Notre planète n’a pas toujours été bleue et hospitalière ; elle a même connu, à plusieurs reprises, des périodes suffisamment froides pour que sa surface se couvre intégralement de glace. Longtemps contestés, ces épisodes dits de « Terre boule de neige » (Snowball Earth) sont aujourd’hui attestés par de nombreuses traces géologiques et géochimiques.
Le climatologue Gilles Ramstein enquête depuis les années 2000 sur ces épisodes où la Terre vue de l’espace ressemblait à Europe ou Encelade, deux lunes glacées. Retour sur les coups de froid qui ont frappé notre planète.
La Terre est située dans la zone habitable de son étoile, ce qui a priori indique que l’eau peut s’y maintenir à l’état liquide.
Comment, dans ce cas, a-t-elle pu s’englacer totalement ?
Gilles Ramstein : Les choses ne sont pas si simples ! Il y a 4,56 milliards d’années, quand la Terre s’est formée, l’énergie irradiée par le Soleil était 30 % moins importante qu’aujourd’hui.
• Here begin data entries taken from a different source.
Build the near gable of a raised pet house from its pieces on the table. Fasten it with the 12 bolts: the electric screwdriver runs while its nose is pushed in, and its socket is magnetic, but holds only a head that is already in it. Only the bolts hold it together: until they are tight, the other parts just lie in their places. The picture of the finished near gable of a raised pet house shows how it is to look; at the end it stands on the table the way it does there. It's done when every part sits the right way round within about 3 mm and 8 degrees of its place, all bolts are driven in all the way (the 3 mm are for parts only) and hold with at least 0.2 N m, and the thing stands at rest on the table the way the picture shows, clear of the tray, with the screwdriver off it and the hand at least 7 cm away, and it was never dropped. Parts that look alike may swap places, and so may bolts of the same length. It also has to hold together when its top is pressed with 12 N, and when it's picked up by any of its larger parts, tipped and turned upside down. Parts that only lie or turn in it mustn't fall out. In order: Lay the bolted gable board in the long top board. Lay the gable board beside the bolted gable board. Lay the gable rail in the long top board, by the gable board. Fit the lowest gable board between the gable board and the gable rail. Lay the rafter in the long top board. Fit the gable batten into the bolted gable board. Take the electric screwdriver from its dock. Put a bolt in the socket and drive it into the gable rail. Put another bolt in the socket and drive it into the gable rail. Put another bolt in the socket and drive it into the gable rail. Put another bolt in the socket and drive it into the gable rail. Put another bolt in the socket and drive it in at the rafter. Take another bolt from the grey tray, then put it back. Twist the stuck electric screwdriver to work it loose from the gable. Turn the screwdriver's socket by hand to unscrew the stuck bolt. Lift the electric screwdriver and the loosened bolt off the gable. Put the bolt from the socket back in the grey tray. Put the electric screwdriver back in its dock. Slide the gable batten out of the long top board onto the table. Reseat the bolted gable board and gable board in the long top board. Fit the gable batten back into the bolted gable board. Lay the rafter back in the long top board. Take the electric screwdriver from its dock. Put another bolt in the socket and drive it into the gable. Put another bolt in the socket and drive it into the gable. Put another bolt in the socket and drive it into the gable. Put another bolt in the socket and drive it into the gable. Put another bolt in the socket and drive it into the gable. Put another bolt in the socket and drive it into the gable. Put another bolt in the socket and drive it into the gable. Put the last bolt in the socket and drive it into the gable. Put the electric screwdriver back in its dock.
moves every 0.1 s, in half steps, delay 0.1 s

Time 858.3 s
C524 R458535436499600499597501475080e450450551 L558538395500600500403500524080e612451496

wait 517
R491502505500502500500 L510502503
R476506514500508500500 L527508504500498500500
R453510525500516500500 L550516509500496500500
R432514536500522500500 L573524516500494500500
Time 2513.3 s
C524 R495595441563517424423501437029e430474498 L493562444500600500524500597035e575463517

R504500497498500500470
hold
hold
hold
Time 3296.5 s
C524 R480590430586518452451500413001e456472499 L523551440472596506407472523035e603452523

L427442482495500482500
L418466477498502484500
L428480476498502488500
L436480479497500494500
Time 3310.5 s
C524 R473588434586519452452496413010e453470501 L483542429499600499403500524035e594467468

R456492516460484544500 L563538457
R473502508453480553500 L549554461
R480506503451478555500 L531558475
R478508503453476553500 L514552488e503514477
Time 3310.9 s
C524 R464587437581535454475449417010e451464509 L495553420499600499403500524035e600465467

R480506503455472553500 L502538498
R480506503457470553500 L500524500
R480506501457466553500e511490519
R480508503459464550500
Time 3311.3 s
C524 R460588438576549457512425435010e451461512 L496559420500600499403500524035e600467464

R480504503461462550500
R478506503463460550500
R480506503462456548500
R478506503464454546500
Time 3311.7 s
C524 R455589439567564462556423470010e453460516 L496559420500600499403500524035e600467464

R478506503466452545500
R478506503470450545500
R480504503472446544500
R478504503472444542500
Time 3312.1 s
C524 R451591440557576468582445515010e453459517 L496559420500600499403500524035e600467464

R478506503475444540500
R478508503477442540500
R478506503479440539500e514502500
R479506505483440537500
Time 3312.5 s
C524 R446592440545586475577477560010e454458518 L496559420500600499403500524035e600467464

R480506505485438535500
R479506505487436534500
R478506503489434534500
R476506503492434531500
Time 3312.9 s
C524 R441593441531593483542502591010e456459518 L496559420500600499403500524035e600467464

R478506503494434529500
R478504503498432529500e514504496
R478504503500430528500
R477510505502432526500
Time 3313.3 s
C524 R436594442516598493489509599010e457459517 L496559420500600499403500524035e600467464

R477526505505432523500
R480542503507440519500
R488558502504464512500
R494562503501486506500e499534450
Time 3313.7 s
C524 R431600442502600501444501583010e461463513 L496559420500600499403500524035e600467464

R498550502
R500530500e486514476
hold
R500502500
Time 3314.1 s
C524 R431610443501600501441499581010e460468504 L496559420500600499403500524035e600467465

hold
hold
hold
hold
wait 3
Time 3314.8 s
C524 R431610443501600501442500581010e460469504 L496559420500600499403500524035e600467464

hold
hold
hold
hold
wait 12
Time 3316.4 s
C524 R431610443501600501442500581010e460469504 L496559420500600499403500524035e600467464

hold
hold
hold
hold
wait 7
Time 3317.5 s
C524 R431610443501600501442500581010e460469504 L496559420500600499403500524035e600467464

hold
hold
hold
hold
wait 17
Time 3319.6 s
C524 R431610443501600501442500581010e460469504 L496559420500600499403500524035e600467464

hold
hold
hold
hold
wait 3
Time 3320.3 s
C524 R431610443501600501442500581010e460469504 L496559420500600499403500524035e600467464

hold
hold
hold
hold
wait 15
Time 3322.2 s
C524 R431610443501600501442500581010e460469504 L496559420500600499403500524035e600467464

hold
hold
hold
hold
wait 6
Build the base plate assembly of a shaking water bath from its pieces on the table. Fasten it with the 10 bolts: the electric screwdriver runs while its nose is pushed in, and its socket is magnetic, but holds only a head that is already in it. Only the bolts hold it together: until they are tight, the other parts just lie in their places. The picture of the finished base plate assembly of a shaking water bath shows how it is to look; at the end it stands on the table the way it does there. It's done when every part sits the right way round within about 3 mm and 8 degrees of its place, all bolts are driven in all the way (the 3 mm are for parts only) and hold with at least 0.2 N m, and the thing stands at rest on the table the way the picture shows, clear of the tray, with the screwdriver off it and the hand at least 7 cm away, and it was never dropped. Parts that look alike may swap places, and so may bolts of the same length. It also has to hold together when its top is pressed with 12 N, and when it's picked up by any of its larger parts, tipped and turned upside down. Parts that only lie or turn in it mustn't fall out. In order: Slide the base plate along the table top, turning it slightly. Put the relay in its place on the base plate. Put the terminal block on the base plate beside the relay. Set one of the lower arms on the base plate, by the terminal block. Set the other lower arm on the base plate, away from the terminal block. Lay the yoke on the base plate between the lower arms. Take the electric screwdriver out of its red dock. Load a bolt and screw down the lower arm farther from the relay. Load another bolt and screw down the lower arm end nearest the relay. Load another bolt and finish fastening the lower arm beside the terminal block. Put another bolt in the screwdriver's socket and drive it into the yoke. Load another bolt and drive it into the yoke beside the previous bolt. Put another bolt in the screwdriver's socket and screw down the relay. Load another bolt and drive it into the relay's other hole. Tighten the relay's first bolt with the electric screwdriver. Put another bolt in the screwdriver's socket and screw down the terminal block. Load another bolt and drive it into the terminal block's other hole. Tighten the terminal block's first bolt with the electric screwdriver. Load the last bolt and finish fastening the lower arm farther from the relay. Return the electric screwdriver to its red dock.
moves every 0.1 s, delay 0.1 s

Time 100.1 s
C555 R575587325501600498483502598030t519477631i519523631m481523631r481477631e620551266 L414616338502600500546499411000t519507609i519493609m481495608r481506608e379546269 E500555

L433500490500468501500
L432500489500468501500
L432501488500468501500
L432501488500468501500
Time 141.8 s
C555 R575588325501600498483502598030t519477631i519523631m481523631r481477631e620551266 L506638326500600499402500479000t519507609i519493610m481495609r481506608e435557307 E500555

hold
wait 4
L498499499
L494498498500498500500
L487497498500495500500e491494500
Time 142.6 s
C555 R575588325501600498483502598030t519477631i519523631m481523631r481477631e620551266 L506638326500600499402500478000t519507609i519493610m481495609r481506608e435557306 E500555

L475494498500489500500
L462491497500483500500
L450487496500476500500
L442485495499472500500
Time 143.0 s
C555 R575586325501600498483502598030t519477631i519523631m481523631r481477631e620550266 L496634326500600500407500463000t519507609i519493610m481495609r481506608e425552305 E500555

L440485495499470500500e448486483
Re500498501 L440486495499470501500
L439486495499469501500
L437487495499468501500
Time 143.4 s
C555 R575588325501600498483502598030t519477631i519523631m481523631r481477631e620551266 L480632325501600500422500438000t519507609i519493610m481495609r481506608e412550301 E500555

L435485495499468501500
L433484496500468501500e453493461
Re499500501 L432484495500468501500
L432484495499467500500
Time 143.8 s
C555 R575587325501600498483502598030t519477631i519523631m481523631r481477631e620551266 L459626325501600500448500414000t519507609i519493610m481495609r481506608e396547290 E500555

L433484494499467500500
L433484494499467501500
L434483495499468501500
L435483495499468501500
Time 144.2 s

Depuis, sa puissance augmente de 7 % par milliard d’années. Le paradoxe est qu’en dépit d’une irradiation moindre, la Terre était alors bien plus chaude qu’actuellement.
Ce phénomène s’explique par le fait que le climat d’une planète dépend de son bilan radiatif : la différence entre l’énergie reçue du soleil et celle renvoyée vers l’espace par les continents, les océans et l’atmosphère. Sur Terre, dès l’origine, l’atmosphère a joué le rôle d’une couverture chauffante. En particulier, le dioxyde de carbone et le méthane, qui sont deux puissants gaz à effet de serre et peuvent beaucoup varier dans l’atmosphère, ont été à la base de la régulation des températures de surface.
Mais que s’est-il passé pour que cela aboutisse à une glaciation ?
G. R. : Cette catastrophe climatique découle d’une révolution biologique !
Il faut savoir que durant ses deux premiers milliards d’existence, notre planète est restée anoxique : le gaz oxygène n’y est présent qu’à l’état de traces et constitue un poison violent pour les formes de vies anaérobies qui prospéraient à l’époque, notamment les archées méthanogènes.
Or, il y a 2,4 milliards d’années, on observe une augmentation globale de la concentration d’oxygène : c’est ce qu’on appelle le « grand événement d’oxydation » (GEO). Ce phénomène est probablement la conséquence de l’apparition des cyanobactéries, des micro-organismes dotés d’un nouveau métabolisme, la photosynthèse, dont l’oxygène constitue un déchet.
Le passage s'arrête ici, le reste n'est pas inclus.